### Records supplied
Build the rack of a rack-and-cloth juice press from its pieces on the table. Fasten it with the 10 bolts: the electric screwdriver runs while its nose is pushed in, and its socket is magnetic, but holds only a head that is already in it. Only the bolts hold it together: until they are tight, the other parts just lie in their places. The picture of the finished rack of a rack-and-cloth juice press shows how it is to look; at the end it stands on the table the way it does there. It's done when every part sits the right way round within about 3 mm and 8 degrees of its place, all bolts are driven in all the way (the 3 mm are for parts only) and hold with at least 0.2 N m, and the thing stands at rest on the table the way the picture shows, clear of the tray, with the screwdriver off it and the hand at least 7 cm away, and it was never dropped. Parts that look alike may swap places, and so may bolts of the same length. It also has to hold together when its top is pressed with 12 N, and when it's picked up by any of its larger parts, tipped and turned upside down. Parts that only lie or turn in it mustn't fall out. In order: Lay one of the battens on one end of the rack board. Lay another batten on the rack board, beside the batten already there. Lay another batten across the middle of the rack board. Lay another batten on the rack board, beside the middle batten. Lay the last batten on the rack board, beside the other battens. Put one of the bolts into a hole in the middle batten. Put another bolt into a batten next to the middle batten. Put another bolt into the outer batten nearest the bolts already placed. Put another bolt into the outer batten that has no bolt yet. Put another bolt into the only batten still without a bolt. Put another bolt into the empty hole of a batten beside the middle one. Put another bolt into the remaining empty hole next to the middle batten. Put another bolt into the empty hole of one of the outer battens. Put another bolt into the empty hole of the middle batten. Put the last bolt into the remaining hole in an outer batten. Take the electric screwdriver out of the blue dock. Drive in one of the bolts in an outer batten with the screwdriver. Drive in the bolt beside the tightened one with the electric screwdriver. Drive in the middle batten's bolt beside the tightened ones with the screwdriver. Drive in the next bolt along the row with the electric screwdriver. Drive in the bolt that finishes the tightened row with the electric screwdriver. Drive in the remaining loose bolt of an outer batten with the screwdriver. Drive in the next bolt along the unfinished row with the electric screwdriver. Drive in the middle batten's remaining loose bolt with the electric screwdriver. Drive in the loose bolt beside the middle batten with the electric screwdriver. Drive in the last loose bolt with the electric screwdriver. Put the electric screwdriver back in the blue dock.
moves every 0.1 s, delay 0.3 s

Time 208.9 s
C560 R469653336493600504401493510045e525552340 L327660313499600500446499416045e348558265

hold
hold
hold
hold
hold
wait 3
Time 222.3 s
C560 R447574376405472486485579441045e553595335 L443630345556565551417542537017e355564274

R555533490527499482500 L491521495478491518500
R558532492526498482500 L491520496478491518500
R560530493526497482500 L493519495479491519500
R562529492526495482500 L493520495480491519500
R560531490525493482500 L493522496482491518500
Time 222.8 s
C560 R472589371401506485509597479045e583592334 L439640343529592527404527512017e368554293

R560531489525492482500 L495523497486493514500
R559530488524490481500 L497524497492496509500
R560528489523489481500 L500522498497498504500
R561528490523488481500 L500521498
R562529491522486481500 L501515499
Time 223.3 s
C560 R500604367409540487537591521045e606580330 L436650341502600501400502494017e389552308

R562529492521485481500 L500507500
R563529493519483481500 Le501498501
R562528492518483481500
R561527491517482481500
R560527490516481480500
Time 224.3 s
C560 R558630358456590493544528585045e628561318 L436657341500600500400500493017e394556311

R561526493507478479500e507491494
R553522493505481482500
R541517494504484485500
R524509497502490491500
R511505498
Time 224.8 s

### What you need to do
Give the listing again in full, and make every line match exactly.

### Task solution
Build the rack of a rack-and-cloth juice press from its pieces on the table. Fasten it with the 10 bolts: the electric screwdriver runs while its nose is pushed in, and its socket is magnetic, but holds only a head that is already in it. Only the bolts hold it together: until they are tight, the other parts just lie in their places. The picture of the finished rack of a rack-and-cloth juice press shows how it is to look; at the end it stands on the table the way it does there. It's done when every part sits the right way round within about 3 mm and 8 degrees of its place, all bolts are driven in all the way (the 3 mm are for parts only) and hold with at least 0.2 N m, and the thing stands at rest on the table the way the picture shows, clear of the tray, with the screwdriver off it and the hand at least 7 cm away, and it was never dropped. Parts that look alike may swap places, and so may bolts of the same length. It also has to hold together when its top is pressed with 12 N, and when it's picked up by any of its larger parts, tipped and turned upside down. Parts that only lie or turn in it mustn't fall out. In order: Lay one of the battens on one end of the rack board. Lay another batten on the rack board, beside the batten already there. Lay another batten across the middle of the rack board. Lay another batten on the rack board, beside the middle batten. Lay the last batten on the rack board, beside the other battens. Put one of the bolts into a hole in the middle batten. Put another bolt into a batten next to the middle batten. Put another bolt into the outer batten nearest the bolts already placed. Put another bolt into the outer batten that has no bolt yet. Put another bolt into the only batten still without a bolt. Put another bolt into the empty hole of a batten beside the middle one. Put another bolt into the remaining empty hole next to the middle batten. Put another bolt into the empty hole of one of the outer battens. Put another bolt into the empty hole of the middle batten. Put the last bolt into the remaining hole in an outer batten. Take the electric screwdriver out of the blue dock. Drive in one of the bolts in an outer batten with the screwdriver. Drive in the bolt beside the tightened one with the electric screwdriver. Drive in the middle batten's bolt beside the tightened ones with the screwdriver. Drive in the next bolt along the row with the electric screwdriver. Drive in the bolt that finishes the tightened row with the electric screwdriver. Drive in the remaining loose bolt of an outer batten with the screwdriver. Drive in the next bolt along the unfinished row with the electric screwdriver. Drive in the middle batten's remaining loose bolt with the electric screwdriver. Drive in the loose bolt beside the middle batten with the electric screwdriver. Drive in the last loose bolt with the electric screwdriver. Put the electric screwdriver back in the blue dock.
moves every 0.1 s, delay 0.3 s

Time 208.9 s
C560 R469653336493600504401493510045e525552340 L327660313499600500446499416045e348558265

hold
hold
hold
hold
hold
wait 3
Time 222.3 s
C560 R447574376405472486485579441045e553595335 L443630345556565551417542537017e355564274

R555533490527499482500 L491521495478491518500
R558532492526498482500 L491520496478491518500
R560530493526497482500 L493519495479491519500
R562529492526495482500 L493520495480491519500
R560531490525493482500 L493522496482491518500
Time 222.8 s
C560 R472589371401506485509597479045e583592334 L439640343529592527404527512017e368554293

R560531489525492482500 L495523497486493514500
R559530488524490481500 L497524497492496509500
R560528489523489481500 L500522498497498504500
R561528490523488481500 L500521498
R562529491522486481500 L501515499
Time 223.3 s
C560 R500604367409540487537591521045e606580330 L436650341502600501400502494017e389552308

R562529492521485481500 L500507500
R563529493519483481500 Le501498501
R562528492518483481500
R561527491517482481500
R560527490516481480500
Time 224.3 s
C560 R558630358456590493544528585045e628561318 L436657341500600500400500493017e394556311

R561526493507478479500e507491494
R553522493505481482500
R541517494504484485500
R524509497502490491500
R511505498
Time 224.8 s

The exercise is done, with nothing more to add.